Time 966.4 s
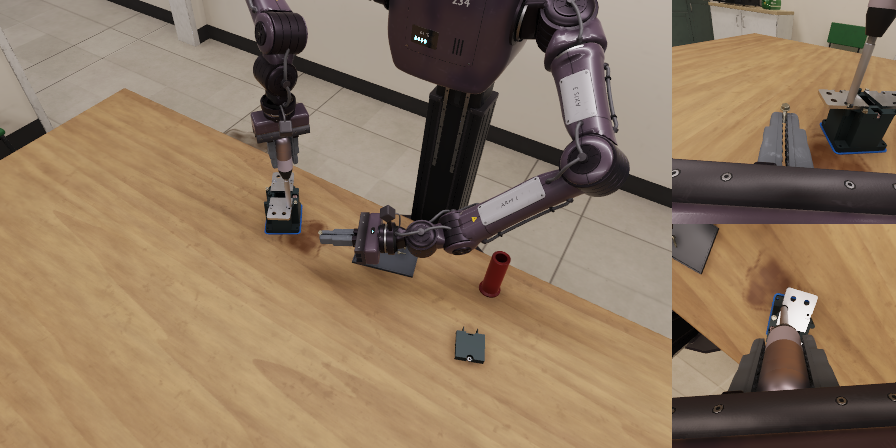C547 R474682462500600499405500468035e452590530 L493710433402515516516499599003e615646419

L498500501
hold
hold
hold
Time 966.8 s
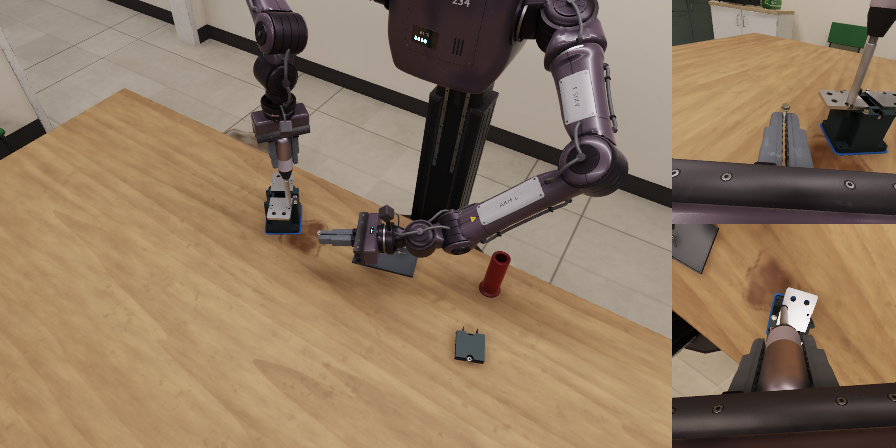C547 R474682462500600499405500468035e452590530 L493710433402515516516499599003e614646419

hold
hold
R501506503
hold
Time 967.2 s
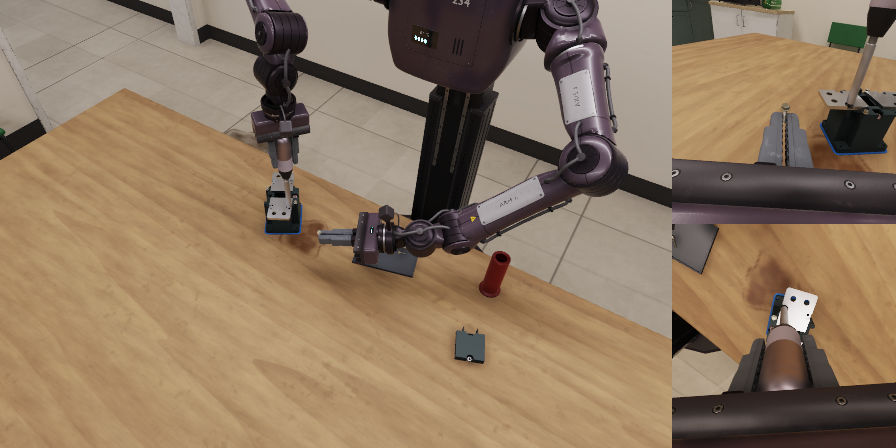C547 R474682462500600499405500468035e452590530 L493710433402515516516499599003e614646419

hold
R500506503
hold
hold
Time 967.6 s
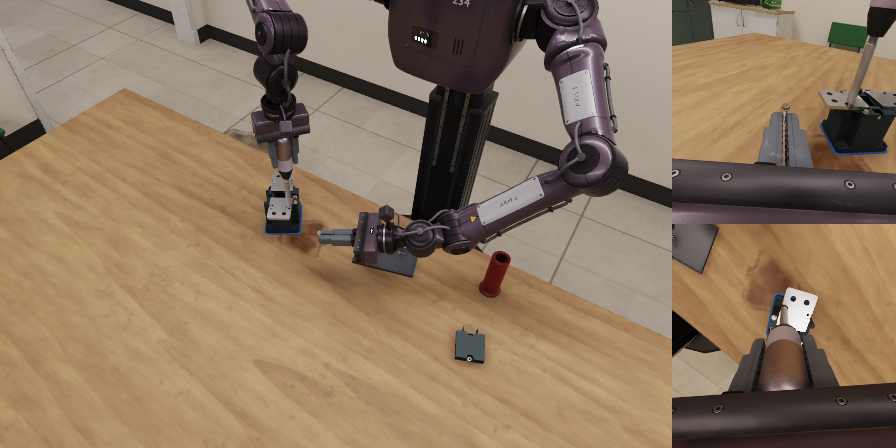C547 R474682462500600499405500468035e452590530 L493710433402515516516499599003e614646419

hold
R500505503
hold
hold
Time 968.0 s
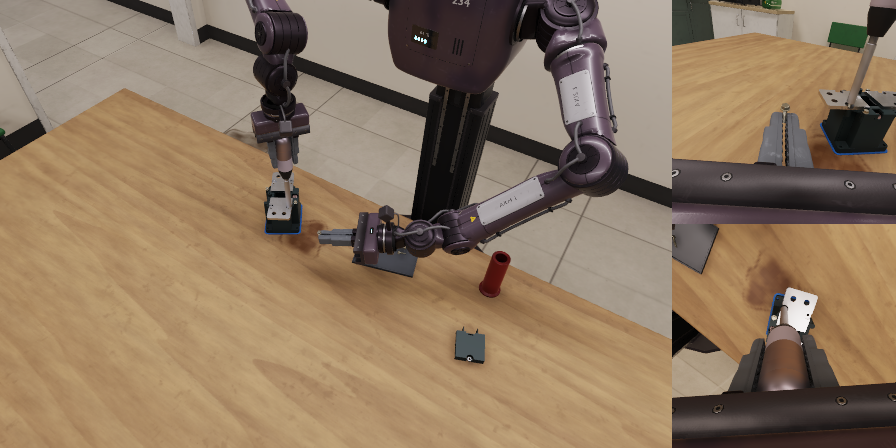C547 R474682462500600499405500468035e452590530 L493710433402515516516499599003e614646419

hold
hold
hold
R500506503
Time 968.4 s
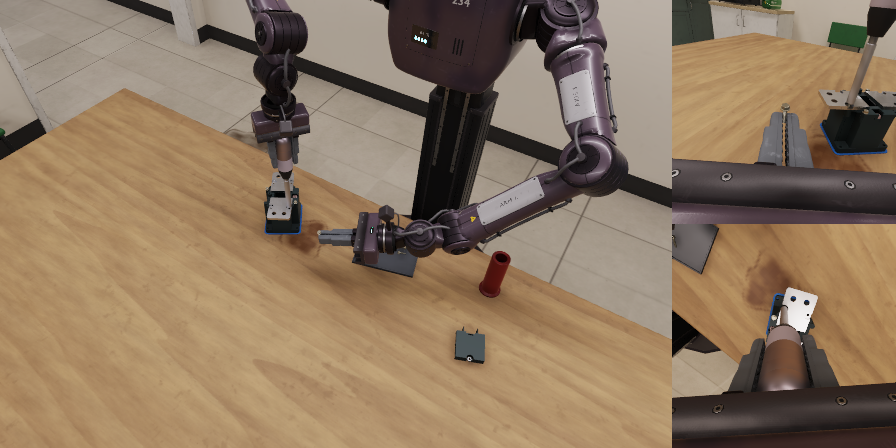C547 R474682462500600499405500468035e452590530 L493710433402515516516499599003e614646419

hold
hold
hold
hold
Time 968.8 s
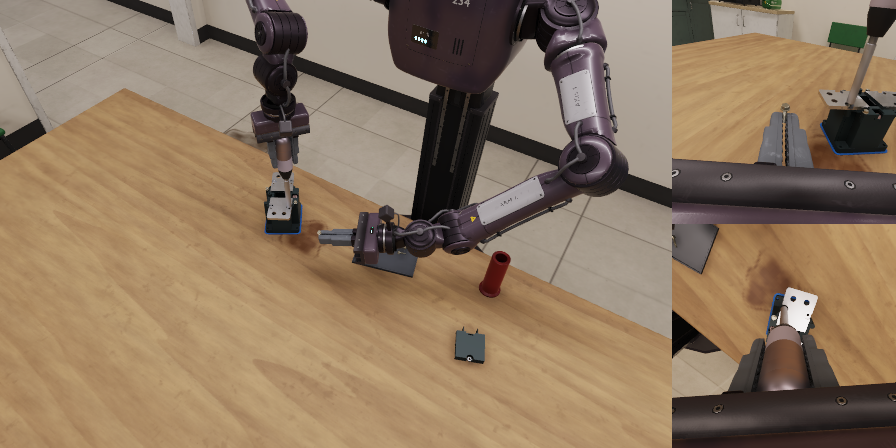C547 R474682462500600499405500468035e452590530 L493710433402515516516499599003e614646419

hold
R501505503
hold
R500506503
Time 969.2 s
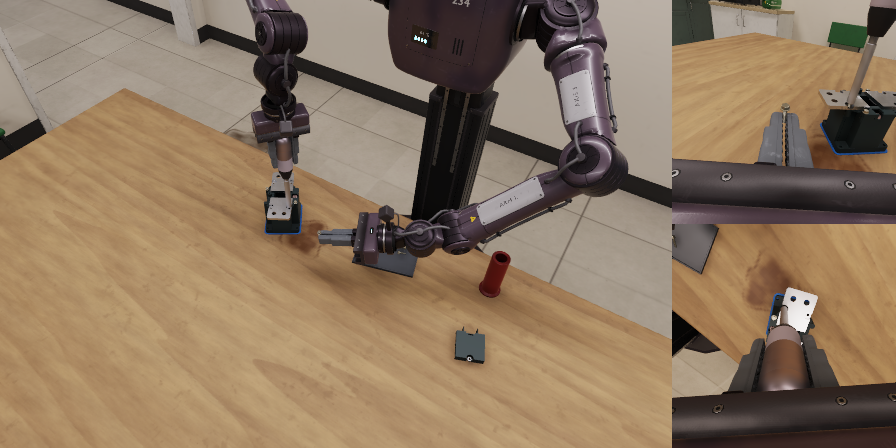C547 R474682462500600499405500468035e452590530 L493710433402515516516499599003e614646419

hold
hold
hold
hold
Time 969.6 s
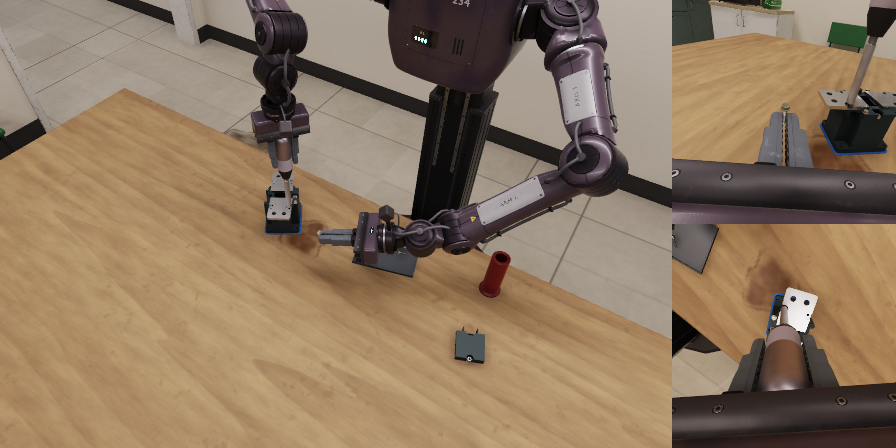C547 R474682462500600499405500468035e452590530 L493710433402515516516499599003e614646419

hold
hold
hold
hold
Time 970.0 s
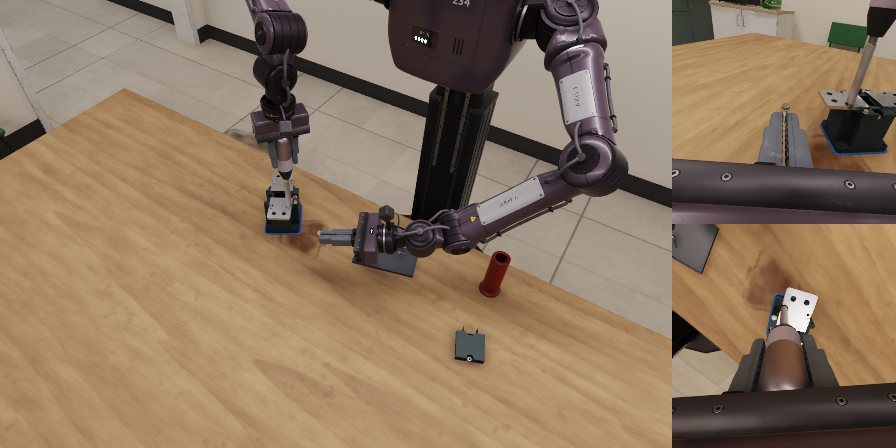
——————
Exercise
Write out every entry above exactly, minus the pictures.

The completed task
Time 966.4 s
C547 R474682462500600499405500468035e452590530 L493710433402515516516499599003e615646419

L498500501
hold
hold
hold
Time 966.8 s
C547 R474682462500600499405500468035e452590530 L493710433402515516516499599003e614646419

hold
hold
R501506503
hold
Time 967.2 s
C547 R474682462500600499405500468035e452590530 L493710433402515516516499599003e614646419

hold
R500506503
hold
hold
Time 967.6 s
C547 R474682462500600499405500468035e452590530 L493710433402515516516499599003e614646419

hold
R500505503
hold
hold
Time 968.0 s
C547 R474682462500600499405500468035e452590530 L493710433402515516516499599003e614646419

hold
hold
hold
R500506503
Time 968.4 s
C547 R474682462500600499405500468035e452590530 L493710433402515516516499599003e614646419

hold
hold
hold
hold
Time 968.8 s
C547 R474682462500600499405500468035e452590530 L493710433402515516516499599003e614646419

hold
R501505503
hold
R500506503
Time 969.2 s
C547 R474682462500600499405500468035e452590530 L493710433402515516516499599003e614646419

hold
hold
hold
hold
Time 969.6 s
C547 R474682462500600499405500468035e452590530 L493710433402515516516499599003e614646419

hold
hold
hold
hold
Time 970.0 s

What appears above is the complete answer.